Conflictos, nadie los quiere, pero todo el mundo los
tiene en algún momento de la vida. No hemos sido educados para su gestión, a
pesar de que formarán parte de nuestra vida y trabajo con seguridad.
Tal vez
afrontar crisis no sea lo acertado, sino aprender a prevenirlas y “gestionar soluciones”.
Todos nosotros, a nivel personal, tenemos desencuentros de alguna clase en
nuestras relaciones, pero aplicar ciertas pautas de autocontrol puede abrir
vías de acuerdo. Un conflicto es un desacuerdo persistente entre personas o
entre colectivos humanos. Es un choque de egos y de intereses. La forma puede
adoptar diferentes apariencias: mala comunicación, intereses opuestos,
opiniones encontradas, incompatibilidades, discusiones, peleas… pero en el
fondo todo eso es reflejo de la necesidad oculta de “tener la razón”.
La
intensidad y cantidad de confrontaciones de una persona o colectivo es proporcional
al nivel de autocontrol. Cualquier persona debería preferir tener paz a tener
razón.
Para simplificarlo, el origen de nuestras dificultades está
en el ego, autoconcepto o autoimagen construida, que asumimos como identidad
real. Y cuando un ego cuestiona a otro, se percibe como un ataque a la
identidad propia, y la explosión está servida. No es exagerado afirmar que el
mundo no tiene problemas; lo que sí tiene es personas con el ego inflado que
confunden su identidad real y esencial con su ego fabricado.
Todo desacuerdo implica una serie de emociones: un deseo o
voluntad no satisfecha que genera frustración, decepción, enfado, ira,
agresión, violencia. Estas tres primeras emociones –que forman parte del ámbito
interno– cristalizan en aquellos tres siguientes comportamientos en el ámbito
externo.
Pero la frustración no es un problema real, simplemente es
la no aceptación de una realidad. Las personas inmaduras emocionalmente son
incapaces de aceptar lo que no está en su mano cambiar.
Niegan la realidad en
sus mentes y cuando ven que el mundo no se aviene a sus exigencias, se
encolerizan.

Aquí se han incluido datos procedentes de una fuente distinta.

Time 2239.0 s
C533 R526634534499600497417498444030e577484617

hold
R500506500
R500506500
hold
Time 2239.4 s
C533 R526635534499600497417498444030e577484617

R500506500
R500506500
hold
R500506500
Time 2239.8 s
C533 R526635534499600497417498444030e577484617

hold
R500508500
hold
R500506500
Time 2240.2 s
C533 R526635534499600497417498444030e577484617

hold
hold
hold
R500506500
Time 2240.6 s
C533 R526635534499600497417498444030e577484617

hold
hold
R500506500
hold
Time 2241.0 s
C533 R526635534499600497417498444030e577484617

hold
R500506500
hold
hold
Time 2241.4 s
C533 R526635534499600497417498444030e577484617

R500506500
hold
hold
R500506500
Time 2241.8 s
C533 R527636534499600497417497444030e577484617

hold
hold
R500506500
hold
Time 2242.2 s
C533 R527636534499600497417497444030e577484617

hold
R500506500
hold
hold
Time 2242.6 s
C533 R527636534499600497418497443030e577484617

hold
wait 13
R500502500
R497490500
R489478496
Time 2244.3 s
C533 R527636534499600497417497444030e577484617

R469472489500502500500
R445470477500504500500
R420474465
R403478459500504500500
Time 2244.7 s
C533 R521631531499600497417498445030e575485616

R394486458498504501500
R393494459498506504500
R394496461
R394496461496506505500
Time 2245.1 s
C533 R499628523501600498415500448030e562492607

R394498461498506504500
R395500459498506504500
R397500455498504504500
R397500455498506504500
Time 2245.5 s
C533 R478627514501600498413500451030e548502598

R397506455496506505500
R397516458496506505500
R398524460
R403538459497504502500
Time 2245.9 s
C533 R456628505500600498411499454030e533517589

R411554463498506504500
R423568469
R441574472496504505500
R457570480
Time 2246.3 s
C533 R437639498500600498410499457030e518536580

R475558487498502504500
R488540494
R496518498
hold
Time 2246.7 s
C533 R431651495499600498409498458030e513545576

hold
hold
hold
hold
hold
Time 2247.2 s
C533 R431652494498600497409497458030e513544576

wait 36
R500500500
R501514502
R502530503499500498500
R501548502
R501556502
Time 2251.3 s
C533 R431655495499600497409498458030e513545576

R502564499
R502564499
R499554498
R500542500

Exigen una reparación y el desasosiego que crean es proporcional a
su necesidad de ser reparados.
Así nacen los conflictos: un abismo que se abre entre lo que
es y lo que debería ser. Y aún peor, se procrean, crean réplicas y reacciones
que empeoran el problema.
Un conflicto es la “representación mental” de unos acontecimientos o
situación, una cosa son los hechos y otra las interpretaciones. Y es la
interpretación de los hechos lo que enemista a las personas. De hecho, muchas
crisis empiezan desde la pura nada: un silencio, una omisión, una
presuposición, un olvido, una creencia, una petición no expresada, un derecho
imaginario… En realidad nada ha ocurrido salvo la fabricación de un
desacuerdo.
Todo problema tiene una o más soluciones, y ninguno carece
de ella. Más bien las partes encontradas son las que necesitan solucionar sus
posiciones mentales antes de poder negociar una salida justa y digna para
todos. La realidad es que siempre hay una opción de acuerdo, lo que ocurre es
que no gusta. Por alguna razón creemos que las soluciones deben ser agradables
y fáciles y, sobre todo, que impliquen un beneficio a costa del perjuicio del
otro. Pero no todas las alternativas son fáciles, la paz también tiene un
precio. El problema, el único, es que las partes no quieren pagarlo: salida
gratis, sin concesiones. No es realista.
Como el problema no ha sido resuelto, sino solamente
sofocado por la fuerza, uno nuevo surgirá tarde o temprano como consecuencia
del anterior.
No hay conflictos en el mundo, pero sí mentes conflictivas
que creen firmemente en ellos. Como aceptarlo es muy duro, lo fácil es señalar
hacia los demás. La pregunta que debemos formularnos es: ¿cómo es que mis
problemas son los demás? Si entendemos el desacuerdo como una posesión mental,
¿cómo puede estar en el mundo algo que ocurre en la mente?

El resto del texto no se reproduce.